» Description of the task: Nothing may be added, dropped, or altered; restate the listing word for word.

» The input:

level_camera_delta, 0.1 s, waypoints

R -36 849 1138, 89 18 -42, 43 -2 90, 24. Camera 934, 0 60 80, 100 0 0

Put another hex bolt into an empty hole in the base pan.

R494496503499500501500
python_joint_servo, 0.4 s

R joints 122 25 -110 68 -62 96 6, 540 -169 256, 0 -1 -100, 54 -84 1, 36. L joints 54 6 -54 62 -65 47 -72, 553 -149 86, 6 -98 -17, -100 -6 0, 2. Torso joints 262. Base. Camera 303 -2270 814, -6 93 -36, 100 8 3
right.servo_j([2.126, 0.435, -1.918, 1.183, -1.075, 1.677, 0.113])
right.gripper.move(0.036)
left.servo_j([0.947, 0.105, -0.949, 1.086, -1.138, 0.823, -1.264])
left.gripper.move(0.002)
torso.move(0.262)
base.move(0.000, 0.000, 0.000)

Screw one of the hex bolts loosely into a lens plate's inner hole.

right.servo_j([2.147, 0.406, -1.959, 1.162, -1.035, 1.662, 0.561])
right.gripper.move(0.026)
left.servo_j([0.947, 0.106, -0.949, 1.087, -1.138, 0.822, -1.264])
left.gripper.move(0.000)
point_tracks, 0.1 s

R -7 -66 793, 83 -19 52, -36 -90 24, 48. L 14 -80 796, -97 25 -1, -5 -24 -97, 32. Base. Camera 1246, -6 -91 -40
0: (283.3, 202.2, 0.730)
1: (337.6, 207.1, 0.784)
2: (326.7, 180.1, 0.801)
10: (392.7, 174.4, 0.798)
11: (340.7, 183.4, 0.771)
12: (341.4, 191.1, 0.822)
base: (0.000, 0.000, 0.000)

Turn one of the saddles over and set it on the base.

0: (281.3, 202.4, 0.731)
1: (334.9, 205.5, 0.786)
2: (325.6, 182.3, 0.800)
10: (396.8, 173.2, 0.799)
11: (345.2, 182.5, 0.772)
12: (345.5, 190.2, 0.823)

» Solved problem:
level_camera_delta, 0.1 s, waypoints

R -36 849 1138, 89 18 -42, 43 -2 90, 24. Camera 934, 0 60 80, 100 0 0

Put another hex bolt into an empty hole in the base pan.

R494496503499500501500
python_joint_servo, 0.4 s

R joints 122 25 -110 68 -62 96 6, 540 -169 256, 0 -1 -100, 54 -84 1, 36. L joints 54 6 -54 62 -65 47 -72, 553 -149 86, 6 -98 -17, -100 -6 0, 2. Torso joints 262. Base. Camera 303 -2270 814, -6 93 -36, 100 8 3
right.servo_j([2.126, 0.435, -1.918, 1.183, -1.075, 1.677, 0.113])
right.gripper.move(0.036)
left.servo_j([0.947, 0.105, -0.949, 1.086, -1.138, 0.823, -1.264])
left.gripper.move(0.002)
torso.move(0.262)
base.move(0.000, 0.000, 0.000)

Screw one of the hex bolts loosely into a lens plate's inner hole.

right.servo_j([2.147, 0.406, -1.959, 1.162, -1.035, 1.662, 0.561])
right.gripper.move(0.026)
left.servo_j([0.947, 0.106, -0.949, 1.087, -1.138, 0.822, -1.264])
left.gripper.move(0.000)
point_tracks, 0.1 s

R -7 -66 793, 83 -19 52, -36 -90 24, 48. L 14 -80 796, -97 25 -1, -5 -24 -97, 32. Base. Camera 1246, -6 -91 -40
0: (283.3, 202.2, 0.730)
1: (337.6, 207.1, 0.784)
2: (326.7, 180.1, 0.801)
10: (392.7, 174.4, 0.798)
11: (340.7, 183.4, 0.771)
12: (341.4, 191.1, 0.822)
base: (0.000, 0.000, 0.000)

Turn one of the saddles over and set it on the base.

0: (281.3, 202.4, 0.731)
1: (334.9, 205.5, 0.786)
2: (325.6, 182.3, 0.800)
10: (396.8, 173.2, 0.799)
11: (345.2, 182.5, 0.772)
12: (345.5, 190.2, 0.823)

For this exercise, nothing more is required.